En medio de la crisis institucional Newells despide el año ante Racing en el Coloso
Newells llega a la fecha 16 del Torneo Clausura envuelto en un mar de conflictos, una medida de fuerza de sus empleados por deudas salariales amenazaba con suspender el partido ante Racing, mientras el equipo tiene una misión poco decorosa, cerrar una temporada para el olvido.
Newells afronta su última parada del Clausura en un momento delicado: no corre riesgo de descenso, pero sí vive una crisis institucional grave. Los empleados del club, nucleados en UTEDYC, lanzaron un paro de 72 horas por falta de pago, lo que puso en jaque la realización del partido contra Racing. Finalmente hubo acuerdo entre el club y el gremio, y el cruce se mantiene, pero el conflicto dejó una marca profunda.
En lo deportivo, la Lepra llega con ansiedad contenida, tras derrotar 2-0 a Huracán, se aseguró la permanencia, pero no tiene margen para soñar con los playoffs.
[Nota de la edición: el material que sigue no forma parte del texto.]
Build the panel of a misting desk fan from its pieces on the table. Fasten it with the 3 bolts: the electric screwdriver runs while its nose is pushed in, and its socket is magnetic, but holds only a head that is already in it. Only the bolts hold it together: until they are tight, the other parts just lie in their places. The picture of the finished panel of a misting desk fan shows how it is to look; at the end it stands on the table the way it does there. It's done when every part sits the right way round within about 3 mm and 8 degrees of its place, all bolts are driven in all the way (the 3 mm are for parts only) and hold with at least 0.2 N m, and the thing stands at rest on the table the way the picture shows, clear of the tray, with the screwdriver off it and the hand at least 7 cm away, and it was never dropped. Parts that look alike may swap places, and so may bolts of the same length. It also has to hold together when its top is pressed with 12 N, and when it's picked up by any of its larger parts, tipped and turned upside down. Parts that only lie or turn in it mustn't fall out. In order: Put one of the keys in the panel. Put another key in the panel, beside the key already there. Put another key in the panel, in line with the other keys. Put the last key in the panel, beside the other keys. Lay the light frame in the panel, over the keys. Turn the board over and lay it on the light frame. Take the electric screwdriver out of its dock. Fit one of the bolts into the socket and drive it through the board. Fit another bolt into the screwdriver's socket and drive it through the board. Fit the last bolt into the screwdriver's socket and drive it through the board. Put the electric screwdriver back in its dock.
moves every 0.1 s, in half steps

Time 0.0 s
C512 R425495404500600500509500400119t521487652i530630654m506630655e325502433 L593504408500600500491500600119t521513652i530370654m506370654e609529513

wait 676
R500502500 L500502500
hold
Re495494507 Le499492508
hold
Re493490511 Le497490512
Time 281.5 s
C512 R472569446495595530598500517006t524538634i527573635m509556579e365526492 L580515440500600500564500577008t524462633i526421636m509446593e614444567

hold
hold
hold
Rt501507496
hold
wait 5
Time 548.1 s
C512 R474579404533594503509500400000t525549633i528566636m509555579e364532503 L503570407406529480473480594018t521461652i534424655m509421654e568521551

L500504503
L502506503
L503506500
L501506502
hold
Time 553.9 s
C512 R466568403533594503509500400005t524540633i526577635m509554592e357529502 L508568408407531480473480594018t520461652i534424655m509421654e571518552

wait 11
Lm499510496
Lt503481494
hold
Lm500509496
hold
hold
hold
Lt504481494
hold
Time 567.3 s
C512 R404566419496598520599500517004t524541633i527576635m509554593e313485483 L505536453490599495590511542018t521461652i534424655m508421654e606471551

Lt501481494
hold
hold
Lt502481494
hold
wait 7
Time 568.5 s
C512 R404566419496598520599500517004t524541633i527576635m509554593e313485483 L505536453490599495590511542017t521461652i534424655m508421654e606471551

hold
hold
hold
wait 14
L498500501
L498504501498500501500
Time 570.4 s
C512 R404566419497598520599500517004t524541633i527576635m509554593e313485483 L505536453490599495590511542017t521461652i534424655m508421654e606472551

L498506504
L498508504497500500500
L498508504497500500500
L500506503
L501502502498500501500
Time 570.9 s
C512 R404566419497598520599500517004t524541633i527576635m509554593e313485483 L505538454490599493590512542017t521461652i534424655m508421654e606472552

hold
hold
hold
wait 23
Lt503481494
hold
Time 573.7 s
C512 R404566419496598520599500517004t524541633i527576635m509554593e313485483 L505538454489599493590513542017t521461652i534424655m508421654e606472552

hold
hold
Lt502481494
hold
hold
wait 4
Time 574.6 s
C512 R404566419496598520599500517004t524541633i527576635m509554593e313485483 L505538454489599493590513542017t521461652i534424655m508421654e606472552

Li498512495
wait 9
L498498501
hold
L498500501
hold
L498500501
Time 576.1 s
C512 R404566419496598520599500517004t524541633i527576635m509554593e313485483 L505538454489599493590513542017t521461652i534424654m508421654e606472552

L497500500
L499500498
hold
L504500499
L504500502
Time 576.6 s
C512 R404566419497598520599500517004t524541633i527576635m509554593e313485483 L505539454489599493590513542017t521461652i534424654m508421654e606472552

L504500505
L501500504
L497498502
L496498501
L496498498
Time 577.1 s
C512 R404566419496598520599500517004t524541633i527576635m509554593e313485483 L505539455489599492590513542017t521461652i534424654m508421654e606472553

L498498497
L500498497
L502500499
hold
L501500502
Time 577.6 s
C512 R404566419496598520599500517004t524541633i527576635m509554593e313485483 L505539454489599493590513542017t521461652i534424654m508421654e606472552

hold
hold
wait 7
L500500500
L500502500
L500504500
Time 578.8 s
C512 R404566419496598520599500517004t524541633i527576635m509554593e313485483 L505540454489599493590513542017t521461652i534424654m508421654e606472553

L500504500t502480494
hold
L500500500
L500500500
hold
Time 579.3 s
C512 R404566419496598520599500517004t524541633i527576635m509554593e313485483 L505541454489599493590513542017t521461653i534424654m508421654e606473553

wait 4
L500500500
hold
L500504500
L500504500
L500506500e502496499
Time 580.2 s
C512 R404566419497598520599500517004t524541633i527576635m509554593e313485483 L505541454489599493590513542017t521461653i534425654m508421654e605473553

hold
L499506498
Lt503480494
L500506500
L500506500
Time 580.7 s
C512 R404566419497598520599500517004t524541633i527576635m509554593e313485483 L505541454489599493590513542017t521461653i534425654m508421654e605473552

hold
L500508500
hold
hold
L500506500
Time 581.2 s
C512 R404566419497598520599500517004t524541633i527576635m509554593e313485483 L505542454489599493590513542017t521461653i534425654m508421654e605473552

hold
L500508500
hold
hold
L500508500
Lucas Bernardi podría aprovechar este contexto para apostar por un plantel más joven, la idea es poner mayoría de juveniles ante Racing, tanto por la falta de objetivos como por la necesidad de darles rodaje de cara al futuro.
Además, este partido simboliza el fin de un ciclo decepcionante para Newells, un torneo que desde el comienzo estuvo marcado por la inestabilidad, la falta de rumbo y un rendimiento que nunca terminó de levantar. Esta etapa tuvo muchas penas, nada de gloria y la dirigencia, los empleados y los hinchas parecen mirar con alivio a lo que viene.
Para colmo, el panorama se agrava con la falta de recambio confiable. Aunque algunos pibes dieron señales positivas durante el semestre, el equipo no encontró una identidad clara y dejó escapar varias oportunidades para levantar la cabeza. Si bien las negociaciones para resolver la deuda salarial lograron destrabarse, el costo reputacional ya está hecho y la despedida ante Racing asoma como un símbolo de la implosión, no solo es un cierre de temporada, sino de una etapa de frustraciones acumuladas.